Лалмо в 1866 году переехал в Штаты и в апреле подал заявку в Патентное бюро.
Велосипед Лалмо
Дэн ухитрился запатентовать велосипед с цепной передачей на заднее колесо на два дня раньше, да еще, вот наглость, под придуманным французом названием bicycle. И, добавим для точности, почти за двадцать лет до того, как в реальной истории запатентовали такую велопередачу. Хотя цепная передача была поначалу несовершенна, все же привод на заднее колесо оказался безусловно удачнее. В результате Дэн практически в зародыше ликвидировал прелестных веломонстров типа «пенни-фартинг» (огромное переднее колесо и крохотное заднее). Бабочки – они такие нежные…
Велосипед «пенни-фартинг», примерно 1880-е годы
8
— Как игрушка – дороговато, — с сомнением сказал Барнетт, посмотрев, как я катаюсь на свеженьком, вот только прямо сейчас со сборочного стола, велосипеде. — Я, конечно, все документы отослал, но сомневаюсь, что на велосипеды будет большой спрос. Явно не хватает еще одного колеса для устойчивости.
— Как раз для устойчивости – третье колесо будет лишнее, — сказал я.
— Надо быть циркачом, чтобы на этой фитюльке ездить, — покачал головой Барнетт. — Я бы не рискнул.
Я помимо воли посмотрел на покалеченную ногу юриста.
— До ранения, разумеется, — поправился Барнетт.
Я оглянулся:
— Эй, Дик, — подозвал я подростка, который работал в должности «подай-принеси», пока больше ничего толкового не умея. — Можешь кататься, — ткнул я пальцем в велосипед.
Дик в сомнениях посмотрел на машину.

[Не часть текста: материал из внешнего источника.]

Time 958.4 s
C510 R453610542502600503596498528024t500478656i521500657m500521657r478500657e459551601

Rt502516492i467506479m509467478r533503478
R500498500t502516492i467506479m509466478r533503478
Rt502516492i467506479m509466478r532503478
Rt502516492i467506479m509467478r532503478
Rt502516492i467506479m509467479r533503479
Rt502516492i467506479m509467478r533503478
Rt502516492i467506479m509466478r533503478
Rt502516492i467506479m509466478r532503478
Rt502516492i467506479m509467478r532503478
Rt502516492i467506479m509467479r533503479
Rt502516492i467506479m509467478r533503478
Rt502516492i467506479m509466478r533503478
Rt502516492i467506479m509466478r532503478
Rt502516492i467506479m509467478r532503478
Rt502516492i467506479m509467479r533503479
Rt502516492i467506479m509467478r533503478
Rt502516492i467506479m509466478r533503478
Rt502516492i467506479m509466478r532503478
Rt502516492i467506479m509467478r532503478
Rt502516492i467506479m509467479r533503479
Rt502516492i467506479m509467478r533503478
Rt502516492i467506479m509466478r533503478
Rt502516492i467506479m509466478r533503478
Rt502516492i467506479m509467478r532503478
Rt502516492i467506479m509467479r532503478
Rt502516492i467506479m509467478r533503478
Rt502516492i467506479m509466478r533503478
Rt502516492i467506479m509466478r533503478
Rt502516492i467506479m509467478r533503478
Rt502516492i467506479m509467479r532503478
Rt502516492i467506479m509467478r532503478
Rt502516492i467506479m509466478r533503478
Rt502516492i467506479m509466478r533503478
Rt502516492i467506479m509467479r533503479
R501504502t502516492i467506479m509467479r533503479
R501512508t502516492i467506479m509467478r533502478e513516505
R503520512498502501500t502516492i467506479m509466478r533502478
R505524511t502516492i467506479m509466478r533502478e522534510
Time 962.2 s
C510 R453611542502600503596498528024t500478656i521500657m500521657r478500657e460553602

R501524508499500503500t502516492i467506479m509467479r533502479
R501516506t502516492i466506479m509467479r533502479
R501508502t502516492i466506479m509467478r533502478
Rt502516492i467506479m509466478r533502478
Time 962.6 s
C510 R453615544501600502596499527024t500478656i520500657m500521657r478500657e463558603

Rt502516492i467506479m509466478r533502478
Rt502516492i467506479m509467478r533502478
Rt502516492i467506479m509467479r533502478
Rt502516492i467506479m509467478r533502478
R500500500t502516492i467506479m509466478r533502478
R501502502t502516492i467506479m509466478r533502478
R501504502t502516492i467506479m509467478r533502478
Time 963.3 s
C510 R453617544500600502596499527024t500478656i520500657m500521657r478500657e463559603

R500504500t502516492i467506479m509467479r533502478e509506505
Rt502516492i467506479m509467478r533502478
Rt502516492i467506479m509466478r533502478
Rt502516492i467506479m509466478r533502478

Нет, покататься на велике он, разумеется, хотел, но не в рабочее же время? А после работы вдовая мать обычно нагружала его уймой поручений, и тут уже не до велосипедов.
— Сейчас катайся, — сказал я и повернулся к Барнетту: – Засекай время, за которое он ездить научится.
Барнетт вытянул из жилетного кармашка часы и глянул на циферблат.
Полчаса спустя, когда на завод прибыл Фицджеральд, Дик нормально ездить еще не научился, но стало ясно, что к концу дня непременно научится.
— Испытываем и заодно выясняем, за какое время можно научиться ездить, — объяснил я происходящее Ричарду. — Хотя, конечно, тут еще конструировать и конструировать…
Ричард протянул мне письмо.
— Я по дороге заглянул на почту, — объяснил он. — И еще хочу показать тебе одну вещь…
Это был бильярдный шар. В середине девятнадцатого века их делали из слоновой кости, да и не только их: клавиши для фортепиано, ручки вилок и ножей, пуговицы, искусственные зубы… В те годы вообще казалось, что слоны в Африке никогда не кончатся. Как и бизоны в Америке, кстати.
— И что? — спросил я, пытаясь понять, как ко мне относится шар.
— Это новая слоновая кость, — пояснил Ричард.
— А в чем отличие от старой? — спросил я.